For decades, the Hanford site drove the economy of nearby Richland – essentially a company town for the nuclear industry – and, to a lesser extent, Kennewick and Pasco, Richland's neighbors in a metropolitan area known as the Tri-Cities. Now the cleanup continues to define the region; commanding large portions of 2009 stimulus funds and keeping the Tri-Cities economy afloat as the Great Recession hit the rest of the Northwest hard.
All of this reinforces a sense of “plutonium pride.” All over the Tri-Cities are landmarks like Atomic Laundry and Proton Lane. Student athletes at Richland High School play for the Bombers. Their mascots are mushroom clouds.
“We're proud of the cloud," says Dave Acton, a Richland native.
Over pints of Plutonium Porter, Richland native Dave Acton – the general manager and brewmaster at Atomic Ale & Eatery – describes his hometown pride. Easily mistakable for Jeff Bridges's title character from “The Big Lebowski,” Acton rolls his eyes at nuclear fears.
At the confluence of the Yakima, Snake and Columbia Rivers, two other cities besides Richland comprise the Tri-Cities. Pasco is a rail town that's become a magnet for Latino immigrants. Panaderias, taquerias and predominantly Spanish signage fill the city's business district. In a city that's also the gateway to Eastern Washington's grain farms, Pasco's outdoor farmer's market is one of the state's biggest. To the south, meanwhile, Kennewick is the region's shopping hub, with both an indoor shopping mall and a sprawl of arterials lined with big boxes and strip malls, while bars, tattoo parlors and headshops – as well as a number of wood furniture refinishers – now dominate the city's older Downtown.

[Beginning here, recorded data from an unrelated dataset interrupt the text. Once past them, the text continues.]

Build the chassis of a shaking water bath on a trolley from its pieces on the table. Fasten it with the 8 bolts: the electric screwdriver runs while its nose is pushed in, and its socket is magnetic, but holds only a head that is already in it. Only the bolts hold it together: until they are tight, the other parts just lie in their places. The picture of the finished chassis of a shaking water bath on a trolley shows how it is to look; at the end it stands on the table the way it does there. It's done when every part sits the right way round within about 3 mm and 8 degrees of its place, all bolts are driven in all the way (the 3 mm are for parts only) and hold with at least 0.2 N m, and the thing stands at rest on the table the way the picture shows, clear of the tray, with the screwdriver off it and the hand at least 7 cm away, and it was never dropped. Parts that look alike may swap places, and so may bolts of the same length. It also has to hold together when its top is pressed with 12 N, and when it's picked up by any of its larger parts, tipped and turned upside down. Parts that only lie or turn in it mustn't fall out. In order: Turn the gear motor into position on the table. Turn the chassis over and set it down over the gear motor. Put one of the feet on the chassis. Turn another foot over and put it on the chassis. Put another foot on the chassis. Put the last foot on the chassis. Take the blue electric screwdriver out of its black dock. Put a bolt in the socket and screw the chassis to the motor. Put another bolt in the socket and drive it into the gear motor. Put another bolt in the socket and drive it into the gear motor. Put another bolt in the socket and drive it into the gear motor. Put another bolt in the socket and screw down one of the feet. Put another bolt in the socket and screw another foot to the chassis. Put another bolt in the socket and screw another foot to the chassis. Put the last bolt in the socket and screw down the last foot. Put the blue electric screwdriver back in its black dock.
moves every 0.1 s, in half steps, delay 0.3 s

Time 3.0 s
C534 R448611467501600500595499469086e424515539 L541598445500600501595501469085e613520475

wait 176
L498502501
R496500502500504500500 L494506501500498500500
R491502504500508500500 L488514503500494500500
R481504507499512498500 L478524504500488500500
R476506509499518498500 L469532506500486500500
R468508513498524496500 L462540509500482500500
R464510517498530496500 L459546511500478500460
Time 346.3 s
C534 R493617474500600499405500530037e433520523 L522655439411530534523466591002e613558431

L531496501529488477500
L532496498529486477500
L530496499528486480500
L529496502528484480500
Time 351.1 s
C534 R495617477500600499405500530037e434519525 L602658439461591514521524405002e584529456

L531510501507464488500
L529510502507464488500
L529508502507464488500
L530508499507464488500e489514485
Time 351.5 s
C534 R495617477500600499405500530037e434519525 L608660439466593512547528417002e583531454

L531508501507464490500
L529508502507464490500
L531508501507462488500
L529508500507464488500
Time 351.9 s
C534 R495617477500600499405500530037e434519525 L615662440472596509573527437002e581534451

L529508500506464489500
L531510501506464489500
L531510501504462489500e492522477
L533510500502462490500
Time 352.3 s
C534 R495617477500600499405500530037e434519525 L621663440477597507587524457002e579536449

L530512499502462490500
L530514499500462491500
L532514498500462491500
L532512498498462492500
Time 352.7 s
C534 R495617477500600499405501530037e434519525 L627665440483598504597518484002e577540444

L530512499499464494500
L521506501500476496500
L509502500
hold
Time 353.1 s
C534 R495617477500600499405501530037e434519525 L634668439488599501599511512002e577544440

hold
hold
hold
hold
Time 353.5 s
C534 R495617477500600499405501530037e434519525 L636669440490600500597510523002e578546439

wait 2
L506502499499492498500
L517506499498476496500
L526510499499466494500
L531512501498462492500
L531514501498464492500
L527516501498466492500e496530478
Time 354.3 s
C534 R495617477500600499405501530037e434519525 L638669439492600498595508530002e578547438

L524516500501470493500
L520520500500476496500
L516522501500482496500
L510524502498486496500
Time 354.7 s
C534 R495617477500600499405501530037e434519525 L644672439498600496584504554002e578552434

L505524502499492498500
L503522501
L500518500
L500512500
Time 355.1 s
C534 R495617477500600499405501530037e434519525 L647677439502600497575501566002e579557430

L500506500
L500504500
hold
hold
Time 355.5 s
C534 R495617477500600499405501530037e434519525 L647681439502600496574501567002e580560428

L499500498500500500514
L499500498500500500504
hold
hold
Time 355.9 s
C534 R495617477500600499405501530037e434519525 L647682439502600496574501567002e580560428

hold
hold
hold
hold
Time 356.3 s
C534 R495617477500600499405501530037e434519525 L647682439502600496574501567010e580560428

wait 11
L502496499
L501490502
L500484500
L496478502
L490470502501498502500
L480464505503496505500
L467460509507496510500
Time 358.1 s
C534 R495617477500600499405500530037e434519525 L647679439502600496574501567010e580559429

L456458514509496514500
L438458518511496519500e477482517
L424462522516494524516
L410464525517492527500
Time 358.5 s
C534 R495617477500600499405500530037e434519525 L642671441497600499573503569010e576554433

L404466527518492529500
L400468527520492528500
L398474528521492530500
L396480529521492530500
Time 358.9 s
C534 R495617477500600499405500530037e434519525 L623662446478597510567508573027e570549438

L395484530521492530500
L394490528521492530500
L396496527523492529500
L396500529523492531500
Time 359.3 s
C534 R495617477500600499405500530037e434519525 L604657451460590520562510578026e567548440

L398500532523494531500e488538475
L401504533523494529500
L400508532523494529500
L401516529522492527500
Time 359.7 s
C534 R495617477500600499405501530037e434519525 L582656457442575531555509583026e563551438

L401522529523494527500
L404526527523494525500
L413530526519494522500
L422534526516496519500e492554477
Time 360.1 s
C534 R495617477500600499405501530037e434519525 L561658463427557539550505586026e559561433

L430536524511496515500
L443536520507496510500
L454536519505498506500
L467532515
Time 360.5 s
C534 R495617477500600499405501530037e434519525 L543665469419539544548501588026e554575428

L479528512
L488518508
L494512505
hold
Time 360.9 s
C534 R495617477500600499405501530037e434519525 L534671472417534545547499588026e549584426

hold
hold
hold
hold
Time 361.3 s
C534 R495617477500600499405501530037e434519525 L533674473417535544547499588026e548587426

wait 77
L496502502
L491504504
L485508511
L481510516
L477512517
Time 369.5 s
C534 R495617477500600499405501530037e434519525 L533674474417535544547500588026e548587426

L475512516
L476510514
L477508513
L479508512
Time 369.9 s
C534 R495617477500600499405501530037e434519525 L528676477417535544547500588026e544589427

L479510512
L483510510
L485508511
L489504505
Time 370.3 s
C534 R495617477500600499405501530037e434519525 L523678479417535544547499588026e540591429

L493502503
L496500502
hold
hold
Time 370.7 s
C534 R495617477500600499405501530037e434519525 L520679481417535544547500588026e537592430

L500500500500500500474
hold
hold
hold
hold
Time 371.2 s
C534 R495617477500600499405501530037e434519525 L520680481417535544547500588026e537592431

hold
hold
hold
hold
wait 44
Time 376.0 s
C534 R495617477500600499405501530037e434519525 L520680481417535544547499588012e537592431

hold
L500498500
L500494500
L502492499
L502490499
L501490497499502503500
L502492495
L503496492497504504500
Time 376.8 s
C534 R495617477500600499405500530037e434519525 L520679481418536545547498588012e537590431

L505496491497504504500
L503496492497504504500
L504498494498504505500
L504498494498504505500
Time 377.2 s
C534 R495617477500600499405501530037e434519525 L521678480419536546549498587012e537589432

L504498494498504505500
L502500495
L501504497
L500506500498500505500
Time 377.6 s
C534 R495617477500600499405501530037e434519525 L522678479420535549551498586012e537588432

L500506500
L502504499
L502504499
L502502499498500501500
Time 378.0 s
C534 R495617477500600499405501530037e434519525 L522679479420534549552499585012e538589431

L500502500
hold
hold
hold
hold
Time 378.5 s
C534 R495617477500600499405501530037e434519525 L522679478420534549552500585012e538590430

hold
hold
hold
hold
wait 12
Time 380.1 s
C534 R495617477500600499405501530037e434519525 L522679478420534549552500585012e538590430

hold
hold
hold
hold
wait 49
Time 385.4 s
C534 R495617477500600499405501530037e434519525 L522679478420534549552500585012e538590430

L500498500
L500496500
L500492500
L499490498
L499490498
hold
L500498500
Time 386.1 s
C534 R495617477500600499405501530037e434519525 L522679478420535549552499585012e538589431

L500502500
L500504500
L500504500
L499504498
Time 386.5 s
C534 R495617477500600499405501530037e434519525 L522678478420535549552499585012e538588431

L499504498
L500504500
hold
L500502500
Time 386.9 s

The surrounding region is largely agrarian. Volcanic soil from the Columbia River Basalts makes the hills and valleys of the Yakima Fold and Thrust Belt prime wine country. Combined with pleasant weather and a resilient economy, the Tri-Cities have grown faster than other parts of the Northwest.
“There's a lot of people in this area, but they're not from here,” Acton said. “People sold their cracker boxes in Seattle or California for 3 or 4 million dollars, came here and bought a mansion on the mountainside. Then they come in and they say 'oh my god, this area is dangerous.'"
Acton's fed up with newcomers who try to whitewash the region's history by suggesting that the high school change its mascot, for example.
“Quit trying to change our area,” Acton said. “You moved here. We are who we are.”
Acton says he doesn't take Richland's nuclear history as a negative. He says the city has a reason to be proud. Those who came to work on the Manhattan Project are no different than shipbuilders who built the USS Enterprise, or the women who inspired Rosie the Riveter and helped build B-17s and Mustangs.
“Here in Richland we didn't necessarily ask to be in the war, we didn't necessarily want to be in the war, but we can say with complete and utmost certainty that we ended that thing,” Acton said. “It's not about deaths, it's not about destruction, it's 'let's get this done, so we can all get along now for a change.' Unfortunately, we never will.”
Now, Acton said, nuclear power is a way of turning the knowledge gained in the pursuit of nuclear weapons back into something useful He dismisses concerns as fear-mongering.
“Panic sells,” Acton says. “Peace doesn't.”